Daily News, City Beat, July 22, 2002
Clem Richardson, Daily News Staff Writer

BEAM ME UP:  A "Star Trek" fan, Dr. James Rosser and his colleagues are refining a 5-pound diagnostic computer they have dubbed a "Tricorder" - after a tool used on the television show.

Dr. James "Butch" Rosser has seen the future of medicine.  It's television.

Rosser, 48, is convinced that TV, in conjunction with computers, satellite phones and innovative surgical techniques, will change the face of medicine.

"To use the young-folk parlance, "It's all about the Benjamins,"" Rosser said with one of his frequent laughs.  "It's good medicine, and it's going to save everyone a whole lot of money."

He must be on to something.  Rosser's work has been featured on six documentaries shown on cable TV's Discovery Channel and TLC.  He has been the subject of reports on Cable News Network and "The CBS Morning News."  He has also been written about in numerous newspapers, magazines and medical journals.

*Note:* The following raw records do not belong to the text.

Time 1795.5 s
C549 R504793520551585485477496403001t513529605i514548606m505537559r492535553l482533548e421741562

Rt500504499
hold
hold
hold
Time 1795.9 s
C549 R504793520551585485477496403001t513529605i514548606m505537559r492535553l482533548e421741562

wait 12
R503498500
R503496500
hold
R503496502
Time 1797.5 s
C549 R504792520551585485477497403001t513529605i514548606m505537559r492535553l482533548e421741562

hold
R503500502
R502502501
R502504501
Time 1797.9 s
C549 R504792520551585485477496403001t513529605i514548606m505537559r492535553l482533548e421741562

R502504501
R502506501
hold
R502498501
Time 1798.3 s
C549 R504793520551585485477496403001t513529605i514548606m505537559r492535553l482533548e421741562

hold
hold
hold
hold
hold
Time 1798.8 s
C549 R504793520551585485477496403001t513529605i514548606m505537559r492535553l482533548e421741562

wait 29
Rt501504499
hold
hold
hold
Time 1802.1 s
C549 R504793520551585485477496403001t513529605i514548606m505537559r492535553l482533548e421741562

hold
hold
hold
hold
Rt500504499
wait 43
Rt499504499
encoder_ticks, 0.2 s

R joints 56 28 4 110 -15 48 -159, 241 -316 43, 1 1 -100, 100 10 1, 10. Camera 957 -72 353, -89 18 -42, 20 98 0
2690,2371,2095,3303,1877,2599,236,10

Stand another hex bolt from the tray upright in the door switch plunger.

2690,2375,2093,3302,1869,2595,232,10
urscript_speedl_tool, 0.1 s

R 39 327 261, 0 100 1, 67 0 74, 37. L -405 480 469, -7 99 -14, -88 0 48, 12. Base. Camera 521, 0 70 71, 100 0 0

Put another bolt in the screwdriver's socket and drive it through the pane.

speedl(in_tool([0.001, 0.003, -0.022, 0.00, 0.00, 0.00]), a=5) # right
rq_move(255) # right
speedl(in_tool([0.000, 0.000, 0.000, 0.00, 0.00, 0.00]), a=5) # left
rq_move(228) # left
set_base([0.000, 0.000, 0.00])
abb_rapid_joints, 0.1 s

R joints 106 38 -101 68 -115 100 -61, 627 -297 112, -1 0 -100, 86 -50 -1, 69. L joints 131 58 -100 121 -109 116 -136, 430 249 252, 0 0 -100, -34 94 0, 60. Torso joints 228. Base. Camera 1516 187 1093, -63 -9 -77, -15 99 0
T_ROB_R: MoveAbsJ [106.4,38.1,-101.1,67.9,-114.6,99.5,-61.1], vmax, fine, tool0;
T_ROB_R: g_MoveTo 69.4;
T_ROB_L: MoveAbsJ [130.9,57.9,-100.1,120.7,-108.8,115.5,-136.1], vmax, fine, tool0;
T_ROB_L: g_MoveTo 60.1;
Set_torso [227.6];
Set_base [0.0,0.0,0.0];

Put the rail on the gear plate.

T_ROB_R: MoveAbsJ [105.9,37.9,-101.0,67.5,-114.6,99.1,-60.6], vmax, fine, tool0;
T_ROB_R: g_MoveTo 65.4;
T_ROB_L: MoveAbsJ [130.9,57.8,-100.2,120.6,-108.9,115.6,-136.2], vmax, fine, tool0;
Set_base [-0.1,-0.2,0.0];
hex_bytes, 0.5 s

A former assistant professor of surgery at Yale University Hospital and now head of the Advanced Medical Technology Institute in the Department of Surgery at Beth Israel Medical Center on Manhattan's East Side, Rosser is an internationally recognized authority on laparoscopic surgery.

Instead of cutting a large hole in a patient to reach the affected organ, laparoscopic surgeons make four half-inch-long openings around the area where they need to work.  Long, chopstick-like instruments with clamps, cutting tools and tiny video cameras on each end are then inserted into the openings.

Watching a television monitor, doctors use the tools to repair or remove the ailing organ.

Rosser said the technique is catching on, although fewer than 15% of surgeons nationwide are qualified to use it.

"Patients recover faster because the technique is less invasive," said Rosser, who has been using laparoscopic techniques - and training other physicians how to use them - for more than a decade.  "The quicker a patient recovers, the faster he can get back to work."

Rosser, a former college football player from Mississippi has had laparoscopic surgery himself.

When his weight topped 400 pounds, Rosser underwent a procedure, led by a colleague he had trained in the technique, to reduce his stomach and small intestine.  He has dropped 125 pounds in the last 10 months.

Rosser holds patents on several tools used in laparoscopic surgery and has won three Smithsonian Awards in four years for equipment he designed.  He thinks combining laparoscopic surgery with computers and satellite dishes will revolutionize medicine by making expert advice and advanced surgical techniques available in even the most remote sections of the world.

This is telemedicine.

By equipping a doctor or trained technician with laparoscopic tools, a satellite dish, a telephone and computers, a surgeon sitting at a computer in New York can oversee an operation being performed anywhere in the world.

Rosser has done just that.  Sitting at home in North Guilford, CT, he has acted as a consultant to doctors performing surgery in the Dominican Republic.  With the same images on his computer screen as the doctors saw in the operating room, Rosser was able to help guide the surgeons through a complicated gastroesophageal procedure.  

He was also the consulting surgeon for "Operation Rainforest," in which a doctor and several technicians were able to perform laparoscopic surgeries in the far reaches of the Amazon Jungle, again through satellite hookups with Rosser in the States.

Rosser has also created a CD-ROM set, "Yale Series on Minimally Invasive Surgery," that has been used to teach other surgeons laparoscopic techniques he developed.

"This is all incredibly exciting," said the Civil War history buff and "Star Trek" fan.  "I come to work smiling every day because I'm pumped.  How do you predict the future?" he said.  "You create it."